Hardcore Twenty-Four (Stephanie Plum 24)
Page 98
The only thing I heard calling was lunch. I’d had a candy bar from the vending machine in the courthouse and nothing since.
“How did it work out with LeRoy?” I asked. “Did he make bond?”
“Yep. And we went to get something to eat after. We went to the deli on Line Street, and they have excellent coleslaw. You get a good dish of coleslaw, and it goes a long way at providing happiness for the rest of the day.”
Words to live by.
“What about LeRoy?” I asked.
“He’s confused,” Lula said. “He doesn’t know if his wife is coming back or not. I guess his kids got over him being naked on the cake, but the wife not so much. Sounds to me like they might have had problems before the cake incident. He’s an okay guy, but I don’t see a romantic future with him.”
“Because of the wife confusion??
?
“No. From what I can tell every married man has wife confusion. LeRoy is a tapper. Tap, tap, tap on everything. On the deli table. On the dashboard. On his chin. Only time he wasn’t tapping was when you had him cuffed or when he got food in his hand. Only thing worse than a tapper is a jiggler or a hummer. You find a man does any of those things and you run don’t walk away, because if you get locked in a room with him, eventually you’re gonna have to kill him.”
Lula stopped for a light, and I searched through my messenger bag, hoping to find a breakfast bar, finding only a cough drop.
I unwrapped the cough drop and popped it into my mouth. “Diggery got off with a fine this morning. Trespass at the wrong time of day.”

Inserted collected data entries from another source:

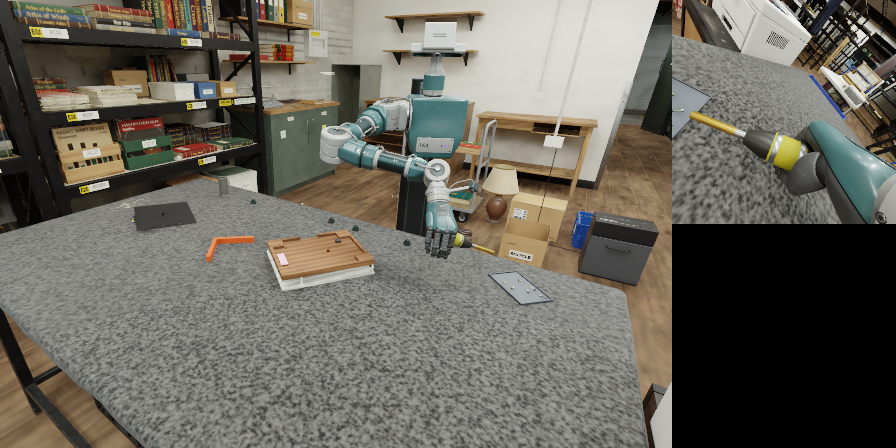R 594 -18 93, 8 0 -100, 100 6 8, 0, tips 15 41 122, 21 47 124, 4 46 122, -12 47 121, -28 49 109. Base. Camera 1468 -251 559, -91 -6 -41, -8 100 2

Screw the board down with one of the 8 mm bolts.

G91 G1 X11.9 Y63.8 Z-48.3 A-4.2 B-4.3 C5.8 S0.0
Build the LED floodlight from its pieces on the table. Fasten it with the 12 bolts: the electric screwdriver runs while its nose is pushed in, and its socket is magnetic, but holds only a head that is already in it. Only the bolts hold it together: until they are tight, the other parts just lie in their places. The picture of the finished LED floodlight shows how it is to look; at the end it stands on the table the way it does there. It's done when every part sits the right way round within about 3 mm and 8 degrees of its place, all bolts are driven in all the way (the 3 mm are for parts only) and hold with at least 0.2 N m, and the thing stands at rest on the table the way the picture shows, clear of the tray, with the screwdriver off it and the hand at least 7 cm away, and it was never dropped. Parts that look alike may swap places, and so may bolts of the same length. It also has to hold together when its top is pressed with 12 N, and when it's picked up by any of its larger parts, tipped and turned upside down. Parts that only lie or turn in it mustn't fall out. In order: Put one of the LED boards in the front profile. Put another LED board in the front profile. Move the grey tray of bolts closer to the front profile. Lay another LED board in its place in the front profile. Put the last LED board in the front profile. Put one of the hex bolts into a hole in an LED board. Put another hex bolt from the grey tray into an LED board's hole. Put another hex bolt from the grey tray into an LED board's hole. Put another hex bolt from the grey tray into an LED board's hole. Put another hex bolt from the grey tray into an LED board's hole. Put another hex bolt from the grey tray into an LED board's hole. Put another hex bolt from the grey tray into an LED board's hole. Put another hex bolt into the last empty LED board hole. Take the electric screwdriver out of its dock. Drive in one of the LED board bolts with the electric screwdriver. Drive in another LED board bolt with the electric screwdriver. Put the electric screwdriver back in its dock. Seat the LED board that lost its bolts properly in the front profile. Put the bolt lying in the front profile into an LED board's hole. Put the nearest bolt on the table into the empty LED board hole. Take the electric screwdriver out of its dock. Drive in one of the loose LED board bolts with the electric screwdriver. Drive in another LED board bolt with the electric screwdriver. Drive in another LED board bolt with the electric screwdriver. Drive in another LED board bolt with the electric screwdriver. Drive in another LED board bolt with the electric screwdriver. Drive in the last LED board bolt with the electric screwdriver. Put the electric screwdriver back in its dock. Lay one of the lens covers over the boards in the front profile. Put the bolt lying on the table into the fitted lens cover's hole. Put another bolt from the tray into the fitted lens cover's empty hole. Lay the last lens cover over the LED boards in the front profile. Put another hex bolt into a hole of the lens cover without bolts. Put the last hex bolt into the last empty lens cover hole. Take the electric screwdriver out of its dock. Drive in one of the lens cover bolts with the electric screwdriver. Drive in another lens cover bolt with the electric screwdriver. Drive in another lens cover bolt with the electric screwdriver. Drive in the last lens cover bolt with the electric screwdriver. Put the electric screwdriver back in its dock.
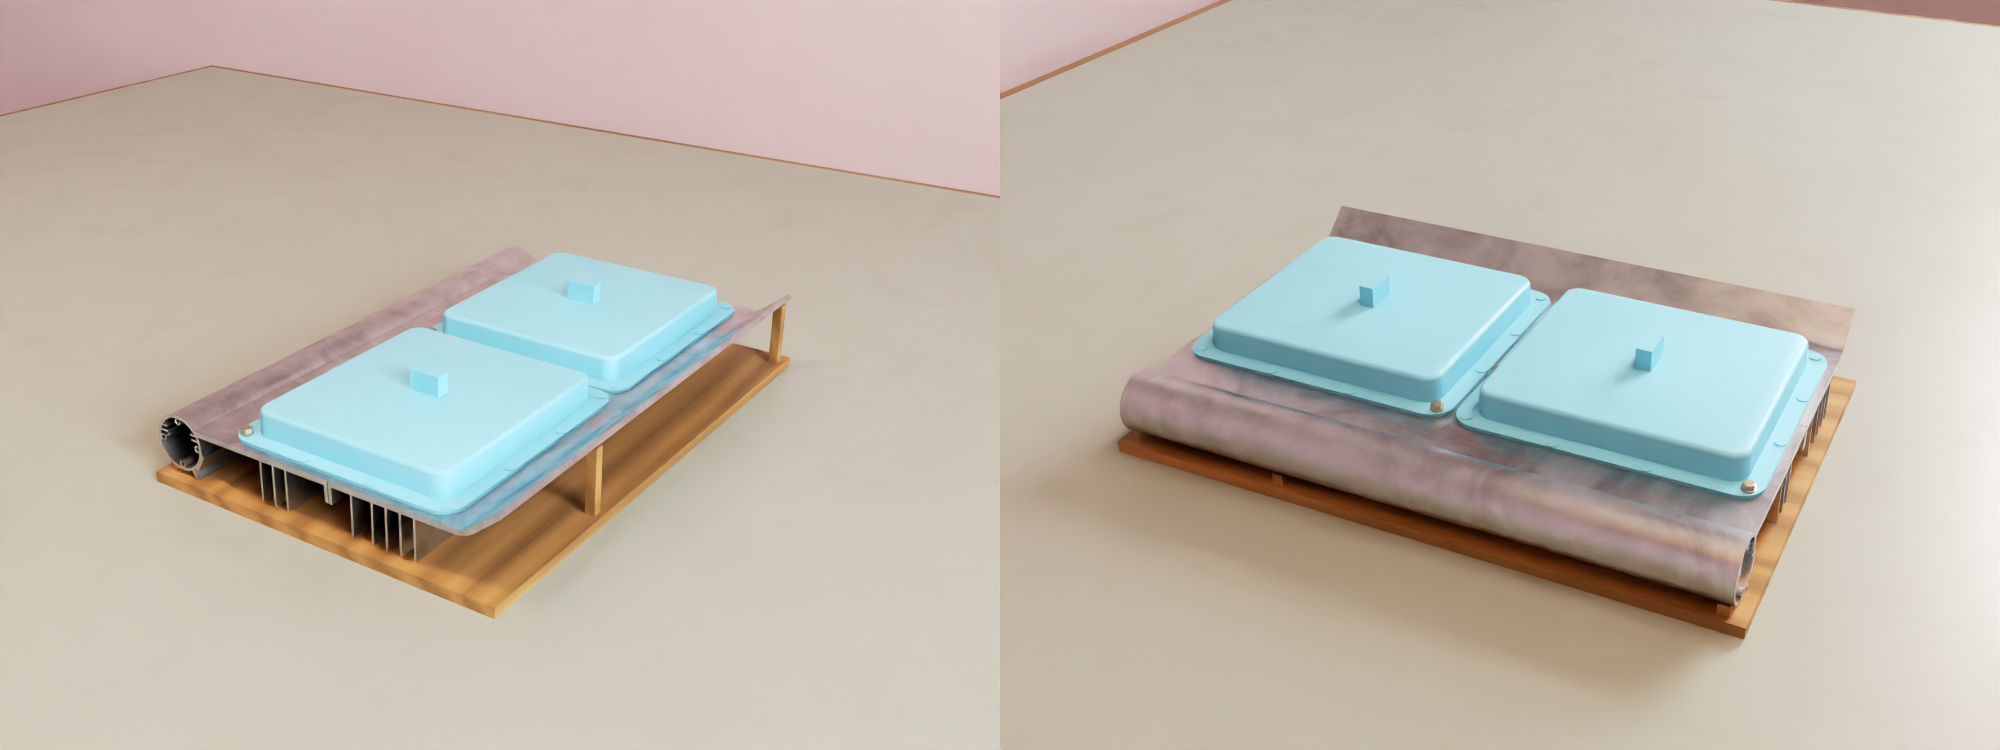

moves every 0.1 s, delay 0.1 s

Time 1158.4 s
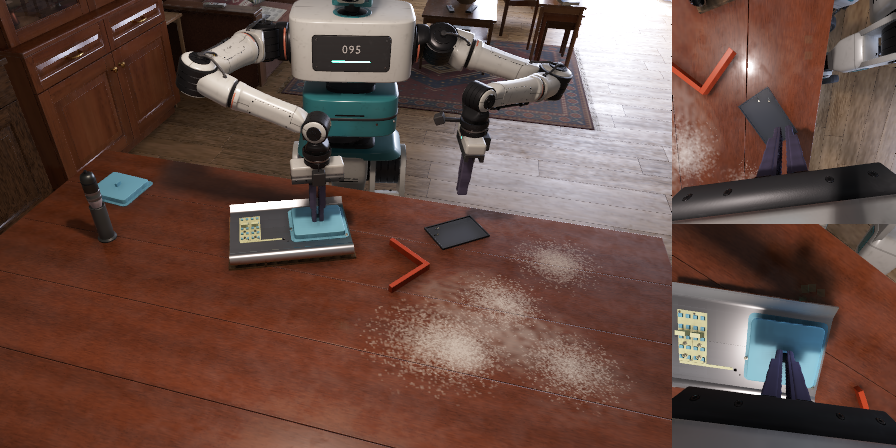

“Connie told me. She said she heard from the court cop that Diggery was on his game. Besides, everyone wanted to get out to the food truck. The Cuban sandwich guy was there today.”
“I didn’t know there was a food truck!”
“They let him park in the cop lot. Where were you parked?”
“Public parking across the street.”
“You’re such an amateur,” Lula said. “You give the guy at the gate a BJ once in a while and he lets you park in the cop lot.”
Not only did I not want to give the guy a BJ, but I had no confidence my BJ would be good enough for entrance into the lot.
“Anyway,” I said, “I took Diggery home, and his neighborhood is filled with police rounding up zombies.”
“I heard that too. Connie’s sister-in-law works on the lockup floor at the hospital. She said the whole place stinks like carnations. Something about the chemistry of the drug that makes carnation stink ooze out of your skin. I have my own theory.”
I was afraid to ask.
“I’m thinking that brains smell like carnations,” Lula said. “Probably some people know that, like undertakers and doctors who do autopsies, but they don’t tell nobody. That’s why funeral homes always smell like carnations.”
“They smell like carnations because people send flower arrangements with carnations in them.”
“That’s what they like you to believe,” Lula said, “but downstairs they got dead people on slabs with their brains leaking out.”
I turned the air-conditioning up and powered the window down. I needed air. The cough drop wasn’t sitting great in my stomach. Probably what I needed was bread. With meatloaf between it.
“I need to go to my parents’ house,” I said. “My car is there, and I want to make sure Grandma got home okay.”
And there would be bread and meatloaf. And if no meatloaf, there’d at least be bologna.
Lula cut down a couple side streets and crossed the train tracks. Ten minutes later she turned into the Burg and pulled to the curb, behind my Honda SUV.
“Is this CR-V a new Ranger car?” she asked.
“Yes. It’s a loaner.”
“It’s a shame it’s gonna get destroyed by your bad car juju. It’s freaky how the only car you can’t kill is the Buick.”